25
Гусеничный транспортер средний, или попросту ГАЗ-72, отходил от бурсклада воркутинского микрорайона Рудник.
Прямо на север, почти по меридиану, должны были ехать трое.
Вообще-то, Ананьев и Вакула редко возили пассажиров, но в этот раз, редактор газеты "Огни Варга-шора" попросил их взять с собой одного человека:
– Захвати с собой, Юрий Михайлович, столичного художника. Ищет чего-то в тундре.
– А чего ищет-то?
– Бог его знает. Я его тут попросил кое о чем, так, что считай, что это наш собственный корреспондент.
О том, что московский художник ищет еще одного москвича, редактор знал. Но только это. И то, что он знал, вызывало у редактора некоторое подозрение.
Поэтому он добавил:
– Присмотри там за ним. А-то с этими москвичами одни проблемы…
Так Андрей Каверин оказался в вездеходе Ананьева и Вакулы.
Седоков было трое, а мест в теплой кабине всего два, и Юрий Михайлович уступил свое место гостю и полез в кузов.
Вакула сразу поразил Каверина своей крепостью:
– Вездеход водить умеешь?
– Вообще-то… – хотел ответить Андрей, но Вакула перебил его:
– Вот и поведешь. Дорога здесь одна, – после чего завернулся в спальный мешок и приготовился спать.
Передавать вездеход в чужие руки, это конечно нарушение.
Если не задумываться над тем, что ни в какие иные руки, мы ничего никогда не передаем…
– Растрясешь, когда устанешь…
Андрею не пришлось трясти Вакулу. Как только они выбрались в тундру, это сделал сам вездеход.
Сразу за Варга-шором начался тундровый наст.
Это что-то вроде терки для редиски. Только терки величиной с половину Франции. И режущие края соответствующих размеров.
После того, как вездеход подкинуло раз пять, из спального мешка появилось недовольное лицо Вакулы.
– Где мы?
– Могу дать совершенно точный и абсолютно бессмысленный ответ.
– Говори. Все равно, все ответы бессмысленные.
– Мы в вездеходе…
– Понятно. Значит, ты и есть столичный писатель, – Вакула протянул Каверину руку.
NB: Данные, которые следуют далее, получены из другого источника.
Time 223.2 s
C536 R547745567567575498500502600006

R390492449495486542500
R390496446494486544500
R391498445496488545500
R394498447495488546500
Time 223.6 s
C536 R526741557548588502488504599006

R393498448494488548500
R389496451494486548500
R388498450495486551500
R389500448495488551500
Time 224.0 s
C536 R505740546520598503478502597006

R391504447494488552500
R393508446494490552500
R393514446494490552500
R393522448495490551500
– Я, – рука у Вакулы была сильной. Нормальные люди, какой бы вид деятельности они ни выбирали, всегда запоминают это, – Только я не писатель.
– А кто – ты?
– Теперь, я – собственный корреспондент.
– Если ты газету делаешь, то возьми и расскажи людям, почему у нас все так.
– Как?
– Наперекосяк.
– А почему ты сам об этом не расскажешь?
– Что я понимаю? Я газет не делаю.
– Для того, чтобы что-то понимать, совсем не нужно делать газеты. Достаточно их читать.
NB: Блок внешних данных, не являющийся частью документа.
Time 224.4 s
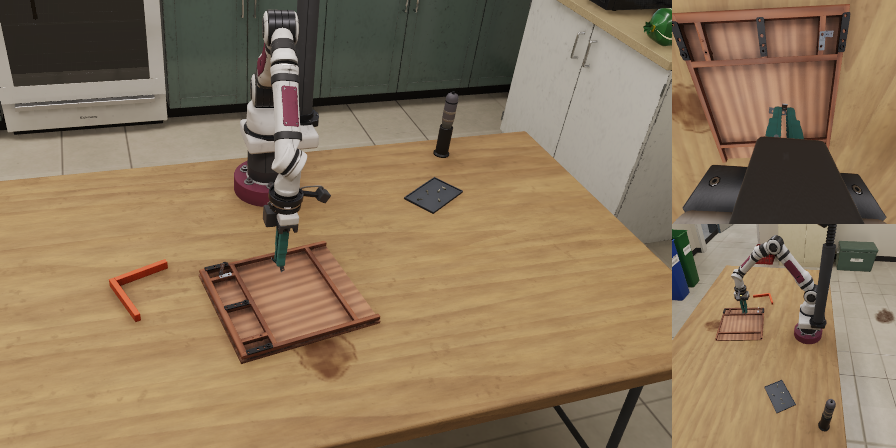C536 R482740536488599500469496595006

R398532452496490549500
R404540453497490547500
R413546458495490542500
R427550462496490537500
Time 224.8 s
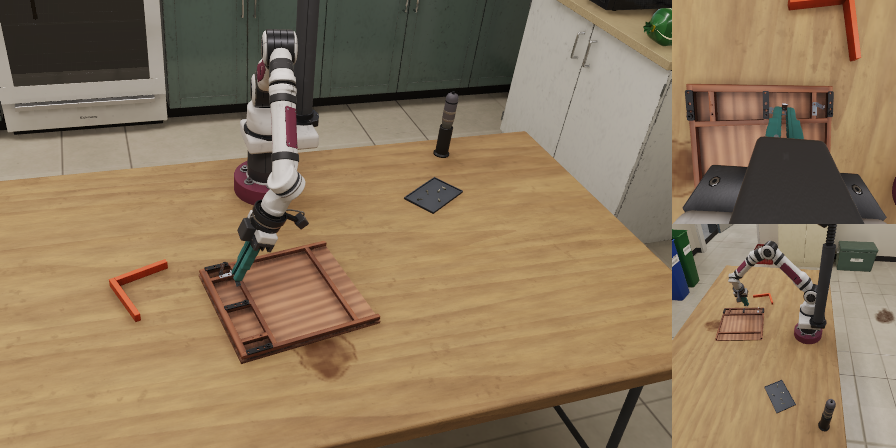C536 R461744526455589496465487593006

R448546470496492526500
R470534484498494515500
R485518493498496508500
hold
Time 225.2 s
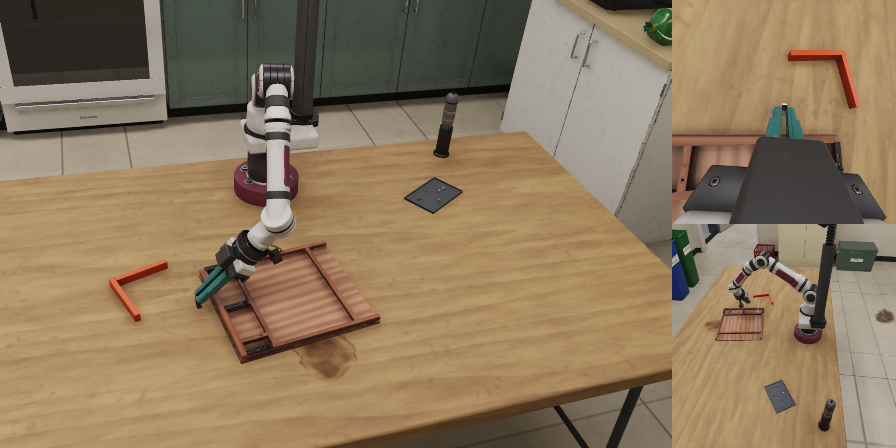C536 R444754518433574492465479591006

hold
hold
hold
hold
– Ты не с комиссией, какой?
– А ты не любишь комиссий?
– Что в них хорошего. Если комиссия глупая, ничего не изменит. А если умная – тем более.
– Нет. Не с комиссией. Я – сам по себе.
– Если сам по себе, то надо дома сидеть.
– Но ты ведь едешь.
– Я за это деньги получаю.
– Я тоже за это деньги получаю.
– Мне платят за то, что я что-то делаю.
– А мне заплатят за то, что я расскажу о том кто, как и что делает.
– А говоришь, не писатель. За что же тебе деньги платят?
– За то, что людям всегда интересно, за что они платят деньги.
– А кто тебе платит? Начальство нефтеразведки?
– Это и мне самому не совсем ясно. Но только деньги нам платят все люди. Даже те, кто не знает, что мы есть на этом свете.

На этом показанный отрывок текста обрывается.